Die verlief wie erwartet: Ihre Gesichtszüge entgleisten in Zeitlupe, ihr aufgesetztes Lächeln vereiste und der Junge hinter ihr trat entsetzt noch einen halben Schritt zurück.
„Oh, das wusste ich nicht“ stammelte sie; und ich glaubte ihr, denn ihr ins Gesicht geschriebene Entsetzen und die Abscheu waren echt. Da stand ich also vor ihr, munter und am Leben, wo wir uns doch von dem einzigen Gott wissentlich abgewandt, ihn verstoßen, uns seiner Führung entzogen hatten. Ich sollte ein unglückliches, von Zweifeln und Ängsten zerfressenes Leben führen, denn das war es doch, was Abtrünnigen widerfährt ohne die Liebe des wahren und einzigen Gottes und seiner Organisation. Glück, Zufriedenheit, Liebe standen uns nicht mehr zu. Und doch stand ich vor ihr, Bonbon kauend, lächelnd, selbstbewußt – und frei.
„Sie haben sich also entschieden?“ hakte sie nach, mehr, um überhaupt etwas zu sagen. Aus ihrer Stimme war jede Freundlichkeit schlagartig verschwunden.
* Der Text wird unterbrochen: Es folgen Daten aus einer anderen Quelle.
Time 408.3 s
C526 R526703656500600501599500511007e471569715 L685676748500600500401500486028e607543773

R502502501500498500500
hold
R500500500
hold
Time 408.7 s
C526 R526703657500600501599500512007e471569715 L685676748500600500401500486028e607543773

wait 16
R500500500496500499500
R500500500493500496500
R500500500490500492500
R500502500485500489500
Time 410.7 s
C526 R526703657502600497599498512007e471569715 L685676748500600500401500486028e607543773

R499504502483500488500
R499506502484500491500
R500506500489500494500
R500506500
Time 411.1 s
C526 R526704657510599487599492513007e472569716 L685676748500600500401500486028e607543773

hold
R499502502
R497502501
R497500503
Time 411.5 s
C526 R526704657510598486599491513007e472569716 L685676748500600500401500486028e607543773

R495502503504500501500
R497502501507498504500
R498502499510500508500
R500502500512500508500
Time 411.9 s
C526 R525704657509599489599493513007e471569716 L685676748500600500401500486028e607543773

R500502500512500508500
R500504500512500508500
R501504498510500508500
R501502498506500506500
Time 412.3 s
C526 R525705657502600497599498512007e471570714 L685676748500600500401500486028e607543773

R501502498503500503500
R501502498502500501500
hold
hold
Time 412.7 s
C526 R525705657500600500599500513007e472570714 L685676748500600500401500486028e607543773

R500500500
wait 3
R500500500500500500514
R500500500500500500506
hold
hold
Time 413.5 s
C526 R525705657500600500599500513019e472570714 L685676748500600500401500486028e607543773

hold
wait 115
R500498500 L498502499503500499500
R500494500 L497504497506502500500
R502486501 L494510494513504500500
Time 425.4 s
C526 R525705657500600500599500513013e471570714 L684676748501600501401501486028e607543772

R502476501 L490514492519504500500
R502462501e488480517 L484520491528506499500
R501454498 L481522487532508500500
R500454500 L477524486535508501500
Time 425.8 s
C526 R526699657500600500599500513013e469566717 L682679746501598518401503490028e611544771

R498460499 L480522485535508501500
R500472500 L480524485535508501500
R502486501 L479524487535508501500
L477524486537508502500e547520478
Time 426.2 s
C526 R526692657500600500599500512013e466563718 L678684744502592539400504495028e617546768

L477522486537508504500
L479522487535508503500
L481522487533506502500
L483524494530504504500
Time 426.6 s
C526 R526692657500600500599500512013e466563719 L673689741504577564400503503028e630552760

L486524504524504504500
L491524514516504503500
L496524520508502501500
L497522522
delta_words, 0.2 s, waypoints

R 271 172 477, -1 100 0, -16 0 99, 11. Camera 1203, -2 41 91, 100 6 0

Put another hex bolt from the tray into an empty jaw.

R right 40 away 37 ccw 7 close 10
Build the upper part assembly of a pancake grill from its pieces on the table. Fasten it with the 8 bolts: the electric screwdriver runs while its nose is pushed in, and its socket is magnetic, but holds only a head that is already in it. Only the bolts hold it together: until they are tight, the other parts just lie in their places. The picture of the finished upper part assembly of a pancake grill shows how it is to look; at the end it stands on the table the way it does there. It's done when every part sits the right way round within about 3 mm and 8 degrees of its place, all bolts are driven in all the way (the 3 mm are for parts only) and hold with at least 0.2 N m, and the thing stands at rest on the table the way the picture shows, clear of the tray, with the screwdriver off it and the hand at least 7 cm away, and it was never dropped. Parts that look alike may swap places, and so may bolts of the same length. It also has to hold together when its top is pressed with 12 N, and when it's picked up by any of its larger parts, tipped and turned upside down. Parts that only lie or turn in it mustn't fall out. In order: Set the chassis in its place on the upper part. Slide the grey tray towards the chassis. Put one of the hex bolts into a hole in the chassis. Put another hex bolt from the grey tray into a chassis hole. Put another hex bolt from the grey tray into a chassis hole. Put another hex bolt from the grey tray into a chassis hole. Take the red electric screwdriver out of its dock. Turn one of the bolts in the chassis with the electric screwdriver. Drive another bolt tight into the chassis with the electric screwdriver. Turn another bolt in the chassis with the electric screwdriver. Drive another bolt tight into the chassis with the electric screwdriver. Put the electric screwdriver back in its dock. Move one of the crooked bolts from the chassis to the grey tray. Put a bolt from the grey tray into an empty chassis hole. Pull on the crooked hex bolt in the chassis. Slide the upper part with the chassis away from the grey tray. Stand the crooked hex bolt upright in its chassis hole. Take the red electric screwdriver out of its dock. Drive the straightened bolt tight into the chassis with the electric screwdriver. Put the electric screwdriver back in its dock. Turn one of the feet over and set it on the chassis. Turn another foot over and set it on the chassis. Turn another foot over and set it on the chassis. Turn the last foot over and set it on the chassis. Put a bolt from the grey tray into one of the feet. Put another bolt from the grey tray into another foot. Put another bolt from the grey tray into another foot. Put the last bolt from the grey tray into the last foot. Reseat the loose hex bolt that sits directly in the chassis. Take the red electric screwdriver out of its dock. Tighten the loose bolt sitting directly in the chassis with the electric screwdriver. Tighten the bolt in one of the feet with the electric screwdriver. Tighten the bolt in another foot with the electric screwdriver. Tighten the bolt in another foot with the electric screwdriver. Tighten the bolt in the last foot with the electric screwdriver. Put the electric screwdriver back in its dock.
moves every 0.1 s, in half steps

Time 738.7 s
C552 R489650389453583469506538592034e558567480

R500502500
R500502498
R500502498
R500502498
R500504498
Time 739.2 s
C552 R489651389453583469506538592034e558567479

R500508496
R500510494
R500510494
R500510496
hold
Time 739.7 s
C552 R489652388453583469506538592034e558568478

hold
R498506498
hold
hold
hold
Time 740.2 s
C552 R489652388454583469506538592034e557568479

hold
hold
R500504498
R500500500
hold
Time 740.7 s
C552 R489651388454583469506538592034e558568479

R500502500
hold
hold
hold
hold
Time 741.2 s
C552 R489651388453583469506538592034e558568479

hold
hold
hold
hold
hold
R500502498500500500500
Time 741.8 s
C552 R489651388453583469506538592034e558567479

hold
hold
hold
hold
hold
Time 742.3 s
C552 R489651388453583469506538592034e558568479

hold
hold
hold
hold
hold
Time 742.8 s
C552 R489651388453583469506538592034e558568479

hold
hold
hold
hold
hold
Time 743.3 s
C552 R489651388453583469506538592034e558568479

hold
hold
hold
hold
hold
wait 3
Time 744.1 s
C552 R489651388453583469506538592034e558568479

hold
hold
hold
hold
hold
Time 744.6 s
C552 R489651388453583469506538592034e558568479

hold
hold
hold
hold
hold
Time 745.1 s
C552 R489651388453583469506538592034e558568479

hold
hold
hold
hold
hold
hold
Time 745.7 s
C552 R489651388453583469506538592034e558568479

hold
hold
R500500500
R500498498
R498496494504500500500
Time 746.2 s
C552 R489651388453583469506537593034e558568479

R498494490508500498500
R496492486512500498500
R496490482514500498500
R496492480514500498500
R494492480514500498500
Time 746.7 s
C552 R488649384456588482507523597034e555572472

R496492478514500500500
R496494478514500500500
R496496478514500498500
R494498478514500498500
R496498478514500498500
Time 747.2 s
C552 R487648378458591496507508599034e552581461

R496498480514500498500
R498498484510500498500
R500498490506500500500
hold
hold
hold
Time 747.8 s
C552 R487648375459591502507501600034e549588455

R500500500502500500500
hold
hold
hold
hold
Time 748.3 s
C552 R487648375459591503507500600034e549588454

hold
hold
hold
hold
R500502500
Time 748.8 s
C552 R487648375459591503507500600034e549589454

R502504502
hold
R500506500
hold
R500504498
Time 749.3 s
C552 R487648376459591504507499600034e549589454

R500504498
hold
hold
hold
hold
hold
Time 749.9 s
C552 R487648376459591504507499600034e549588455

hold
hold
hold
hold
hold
„Ja, wir haben uns für das freie Denken entschieden!“
Ich beobachte, wie sie mit sich rang. Die Verhaltensvorgaben der Wachttumrorganisation für einen solchen Fall sind klar definiert. Alles ist klar reglementiert und definiert in diesem Verein, selbst die Sätze, wie man ein Gespräch beginnt, lenkt und beendet! Sie hatte sich umzudrehen und ohne Gruß davonzugehen.
„Entschuldigen Sie!“ murmelte sie. Ihr Paradies hatte sie völlig vergessen.
„Einen schönen Tag noch“, lächelte ich ihr hinter her und ein bisschen tat sie mir jetzt Leid. Die einzelnen Zeugen Jehvoas sind sicher keine schlechten Menschen und ein Großteil glaubt – will glauben – dass sie die einzig wahre Wahrheit gefunden haben und sie durch ihr Predigen Menschenleben retten, dass es das ist, was der liebende Gott von ihnen fordert. Sie sehen nicht ihre Unfreiheit, ihre Verblendung, ihr Benutzt-Werden, ihr ständiges Hetzen nach immer mehr absolvierten Predigtdienststunden und übergebenen Zeitschriften. Ich war damals eine von ihnen. Damals. Das ist lange her, ein anderes Leben.
Als ich Minuten später die 3 Etagen durch den Hausflur nach unten stiefelte, begegnete ich den zwei unermüdlichen Predigern vor der nächsten Wohnungstür. Ich lächelte immer noch. Sie beachteten mich nicht mehr. Für sie war ich bereits weniger als Luft. Es war mir egal. Ich bin zufrieden mit meinem Leben. Der Sonnabend gehörte mir.
BRAVO!
Du weißt, ich glaube auch an Gott, aber mir sind die Wachturmmenschen auch nicht ganz geheuer. Ist das Dein Ernst:
„denn das war es doch, was Abtrünnigen widerfährt ohne die Liebe des wahren und einzigen Gottes und seiner Organisation. Glück, Zufriedenheit, Liebe standen uns nicht mehr zu“
Die denken wirklich so? Die können einem echt leid tun. Gut, dass Du Dich dagegen entschieden hast. Man muss im Herzen frei sein, um Liebe spüren zu können; und Du hast massig Liebe in Dir. Sei froh dass Du so fühlen kannst, und vor allem so intensiv; das kann nicht jeder.